Environmental writer Bill McKibben recently reported that in the summer of 2007 sea ice in the Arctic began to melt dramatically, many decades ahead of what people had expected. By the time the summer was over, there was a quarter less ice at the pole than any time in human history. That has forced many scientists into making major revisions in their predictions and in their sense of what has to be done. The goal had been to hold the planet to a carbon dioxide level of 450 parts per million. But they saw that the catastrophe was already starting to happen at the current level of 390, and the new target had to be to hold the level to 350, well below where we are now. Soon it will become impossible to slow the change if something isn’t done.
And so, he says, the politically impossible is the urgently necessary. Dire warnings of droughts and rising sea levels and intensifying storms are coming not from delusional cranks but from the most widely respected scientists. The consequences of not acting could be disastrous.
For this, Francis is our saint. Bill McKibben doesn’t believe our politicians are capable of making the hard decisions that have to be made, and so he is calling for a people’s movement called 350.org on Saturday, October 24. He believes that it is going to have to be ordinary people seeing the world more as Francis saw it, as Jesus saw it, who will be able to bring the pressure and demand the actions necessary to protect our world and hundreds of millions of people whose lives will be devastated by rising sea levels, vast new areas of droughts, and intensifying storms.

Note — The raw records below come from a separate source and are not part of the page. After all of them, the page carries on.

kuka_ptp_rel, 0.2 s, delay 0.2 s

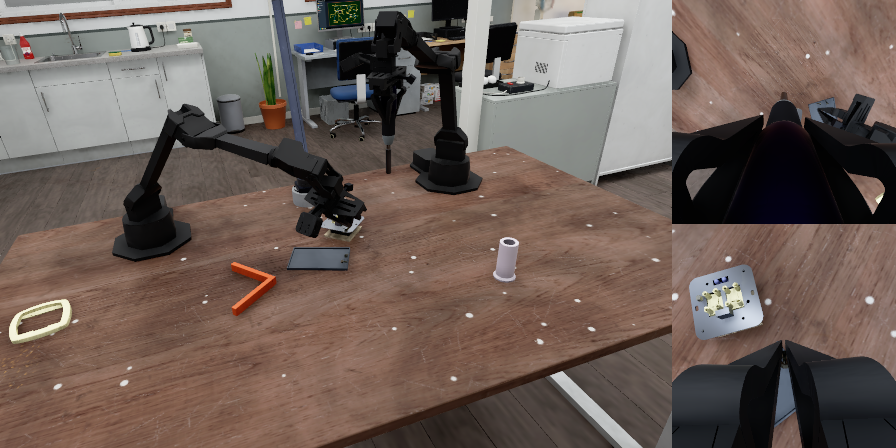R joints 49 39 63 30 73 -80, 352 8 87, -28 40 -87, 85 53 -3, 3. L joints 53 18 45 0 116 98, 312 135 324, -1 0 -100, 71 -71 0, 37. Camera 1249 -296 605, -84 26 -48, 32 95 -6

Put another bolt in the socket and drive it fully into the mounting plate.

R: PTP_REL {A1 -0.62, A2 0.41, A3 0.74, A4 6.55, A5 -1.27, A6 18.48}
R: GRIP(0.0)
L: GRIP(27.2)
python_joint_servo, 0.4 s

Francis calls us to take our place in the great house of God that includes the whole world—every nation, every religion, every creature, every part of God’s creation. It is a house where different religions can live together in mutual respect, where we humans see the earth as a treasure to be honored and protected, where animals are not treated brutally for the sake of our dinner table or destroyed by our careless use of the earth. It is a home where the poor that Francis and Jesus loved are honored guests who are getting our nation’s best help.
There is a church in London—St. James Piccadilly—that has caught St. Francis’s vision of the God of all creation. There the priest just after the Eucharistic prayer holds up the plate of bread and says,
We break this bread for those who worship the God of the Hindus, for those who follow the path of the Buddha, for sisters and brothers of Islam, and the Jewish people from whom we come. We pray that one day we may be one.
We break the bread for the earth we have plundered. We pray that one day the earth may reflect in all its fullness the glory of God.
We break this bread for those who have no bread, for the starving and the homeless, for all the people who are forced to be on the move. We pray that one day the planet will be a home for every living thing and person.
We break the bread for the broken parts of ourselves. We pray that one day we may know the wholeness of Christ.
That is the vision St. Francis gave us 800 years ago, and we are still trying to learn to see as he saw, and to follow Christ with his passion. Stay with us, Brother Francis. We need you.
(Thanks to Thomas Cahill in Mysteries of the Middle Ages for the history of Francis.)